Search code examples
c#asp.net-coreasp.net-core-identity

why password is validated twice?

I'm configuring ASP.NET Core Identity's password validations with custom validations, so in the startup.cs:

public void ConfigureServices(IServiceCollection services)
{
   ...
   services.AddIdentity<AppUser, IdentityRole>( opts => {
       opts.Password.RequiredLength = 6;
   }).AddEntityFrameworkStores<AppIdentityDbContext>().AddDefaultTokenProviders();

    services.AddTransient<IPasswordValidator<AppUser>, CustomPasswordValidator>();
   ...
}

and my customer password validator is

public class CustomPasswordValidator : PasswordValidator<AppUser>
{
    public override async Task<IdentityResult> ValidateAsync(UserManager<AppUser> manager, AppUser user, string password)
    {
        IdentityResult result = await base.ValidateAsync(manager, user, password);
        List<IdentityError> errors = result.Succeeded ? new List<IdentityError>() : result.Errors.ToList();
        if (password.ToLower().Contains(user.UserName.ToLower()))
        {
            errors.Add(new IdentityError
            {
                Code = "PasswordContainsUserName",
                Description = "Password cannot contain username"
            });
        }
       
        return errors.Count == 0 ? IdentityResult.Success : IdentityResult.Failed(errors.ToArray());
    }

}

and when I ran the app and typed an invalid password whose length < 6, there is a duplicated validation output as:

Passwords must be at least 6 characters.

Passwords must be at least 6 characters.

I guess it is because I called the base's ValidateAsync()(which contains the validation login in the startup.cs), but isn't that my CustomPasswordValidator override base's ValidateAsync(), so the base's validation should only be called once?

Solution 
  • services.AddTransient<IPasswordValidator<AppUser>, CustomPasswordValidator>();

    This call doesn't replace the IPasswordValidator<AppUser> registration already added by the call to AddIdentity; it adds another. This means you end up with two password-validators, both of which check the same set of built-in rules.

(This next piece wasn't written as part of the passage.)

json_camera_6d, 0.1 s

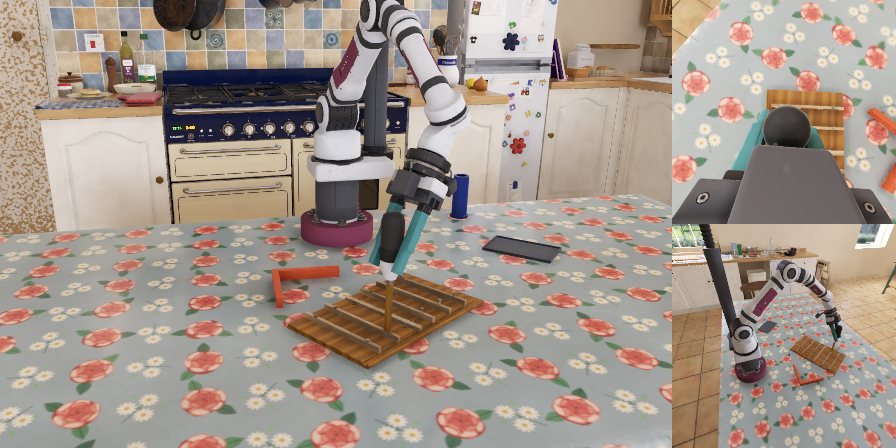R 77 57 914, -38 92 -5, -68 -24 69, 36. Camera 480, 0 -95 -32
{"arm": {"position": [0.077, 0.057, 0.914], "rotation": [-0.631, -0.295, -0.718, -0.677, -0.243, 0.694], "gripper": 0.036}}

    Usually, when requesting a type from DI, we ask for a single implementation. Here's an example constructor:

    public SomeClass(ISomeService someService) { }

    If two implementations have been registered for ISomeService, this constructor is given an instance of the one that is registered last. However, we can still get both instances by updating the constructor to request a collection of ISomeService. Here's an example of that:

    public SomeClass(IEnumerable<ISomeService> someServices) { }

    In this scenario, with two registered implementations of ISomeService, someServices contains instances of both implementations. This is exactly what happens in UserManager, which was designed to support multiple validators.

    Viewing the source for UserManager.ValidatePasswordAsync shows how the validators are enumerated and executed in sequence:

    foreach (var v in PasswordValidators)
{
    var result = await v.ValidateAsync(this, user, password);
    if (!result.Succeeded)
    {
        errors.AddRange(result.Errors);
    }
}

    This means that, instead of extending PasswordValidator<AppUser>, CustomPasswordValidator can just implement IPasswordValidator<AppUser> directly:

    public class CustomPasswordValidator : IPasswordValidator<AppUser>
{
    public async Task<IdentityResult> ValidateAsync(UserManager<AppUser> manager, AppUser user, string password)
    {
        // ...
    }
}

    The code inside your implementation method stays the same, except for it calling into base.